The perfect time to create doesn’t exist. And we will not be afforded a utopia to write our little plays any time soon.
I can’t sit here and say what we do is the most important thing. The more I saw posts this week about how THIS IS THE TIME FOR ARTISTS just made me feel more sick and lost and frustrated. But as the author Charlie Jane Anders said this week on Bluesky – we are in a culture war. And artists are the culture makers.
Culture and our media system has helped spread misinformation, radicalized people. These are the things that those in power try to control because digestible narratives are more often the thing that sway folks rather than deep understanding of policies.
Even saying this feels like I’m just parroting the reactions I’ve seen all week. But I think it is true that while a play will not save the world, what we decide to put into the world does matter. If some things that are put into the world make folks feel less seen or less safe, it stands to reason that we could put something in the world that does the opposite.
We can take the advice of life-long activists and find the one cause that we can dedicate our time too — if we focus on all the things wrong, we will get burnt out. If you’re not sure where to start, here’s a comic book version of Project 2025 that has been confirmed to be generally the incoming administration’s agenda. If there is something there that hits the closest to you — perhaps that’s where you put your energy.
There will be a lot of smart people sifting through the drudgery that is actually needed to keep a democratic experiment from slipping into authoritarianism. Much of our society has been shaped by the Chosen One narrative and so it is easy to imagine that “revolution” looks like us single-handedly punching all the nazis into oblivion. But real change is bigger and more boring than that. And depending on where your privileges and powers fall, being active, being an ally, working for change may look very different and may not always be easily posted to social media or framed as a hero narrative.
The last several months have made me do some serious reflection on what leadership truly means to me. I think as a society we tend to think that strong leaders manifest as aggressive, outspoken, stubborn — they tend to be the people we perceive as the ones who get-things-done-no-matter-the-cost. And these qualities have a gender-bias spectrum that cannot be ignored. Certainly there is a time and place for a force of will and hard uncomfortable decisions — but I think having a vision is not the same as having an ego, and the work toward that vision can look a lot more like care and collaboration than a single-minded drive. In the end, how we govern ourselves on the micro scale (in our theatre community, perhaps) reflects so much of what we aspire to in the macro.
You do not have to give up theatre in order to fight the fights important to you. Theatre is part of the practice.

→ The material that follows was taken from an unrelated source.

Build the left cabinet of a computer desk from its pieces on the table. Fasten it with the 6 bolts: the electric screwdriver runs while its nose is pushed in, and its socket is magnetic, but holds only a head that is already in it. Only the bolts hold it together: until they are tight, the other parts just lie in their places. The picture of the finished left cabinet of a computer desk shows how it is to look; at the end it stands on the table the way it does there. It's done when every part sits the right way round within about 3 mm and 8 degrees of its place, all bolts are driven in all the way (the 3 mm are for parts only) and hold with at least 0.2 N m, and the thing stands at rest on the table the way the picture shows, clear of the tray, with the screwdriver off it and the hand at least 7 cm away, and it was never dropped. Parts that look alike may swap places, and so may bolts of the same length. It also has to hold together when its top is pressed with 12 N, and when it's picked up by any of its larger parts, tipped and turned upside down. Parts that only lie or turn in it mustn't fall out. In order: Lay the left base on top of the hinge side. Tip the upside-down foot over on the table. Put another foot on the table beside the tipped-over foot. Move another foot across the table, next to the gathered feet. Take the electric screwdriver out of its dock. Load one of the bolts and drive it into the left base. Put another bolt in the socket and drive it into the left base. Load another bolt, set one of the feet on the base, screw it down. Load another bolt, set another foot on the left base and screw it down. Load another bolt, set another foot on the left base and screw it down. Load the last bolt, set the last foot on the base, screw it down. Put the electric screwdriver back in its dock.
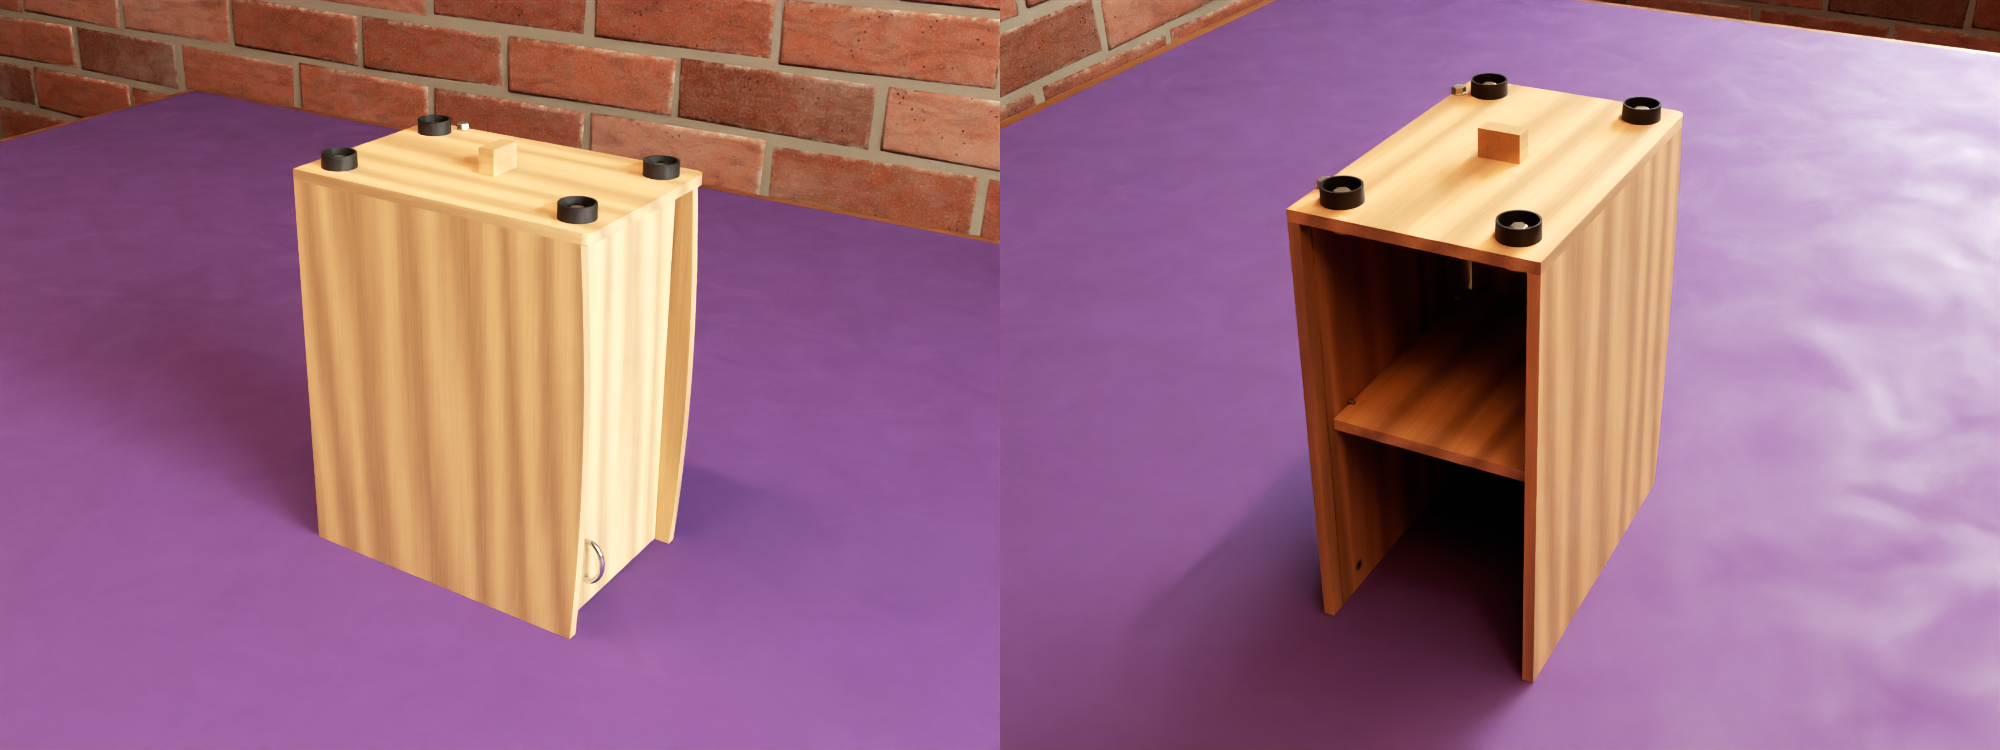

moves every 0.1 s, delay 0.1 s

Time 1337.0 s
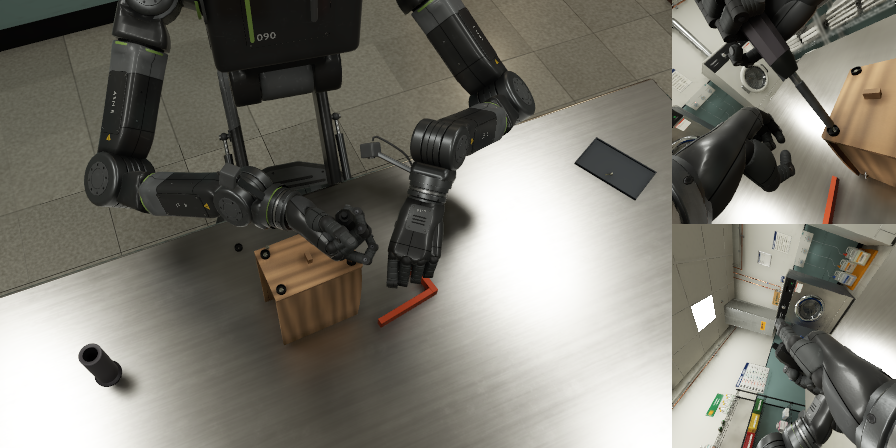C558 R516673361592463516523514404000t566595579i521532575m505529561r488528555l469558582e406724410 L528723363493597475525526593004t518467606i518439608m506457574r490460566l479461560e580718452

So what stories do you want to make?
A father friend of mine wants to write a environmental socialist utopian novel. As a father, leaning into hopeful futures feels great.
As an auntie, I’m embracing my horror phase. I’ve been writing four plays this fall that all land on the horror spectrum. I’m okay with my role as the angry auntie.
A friend of mine told our group chat that a professor of hers once gave this advice: Find the thing that makes you feel alive and then become ferally protective of it.
So, go do that. Don’t stop doing that. Just as a baseline.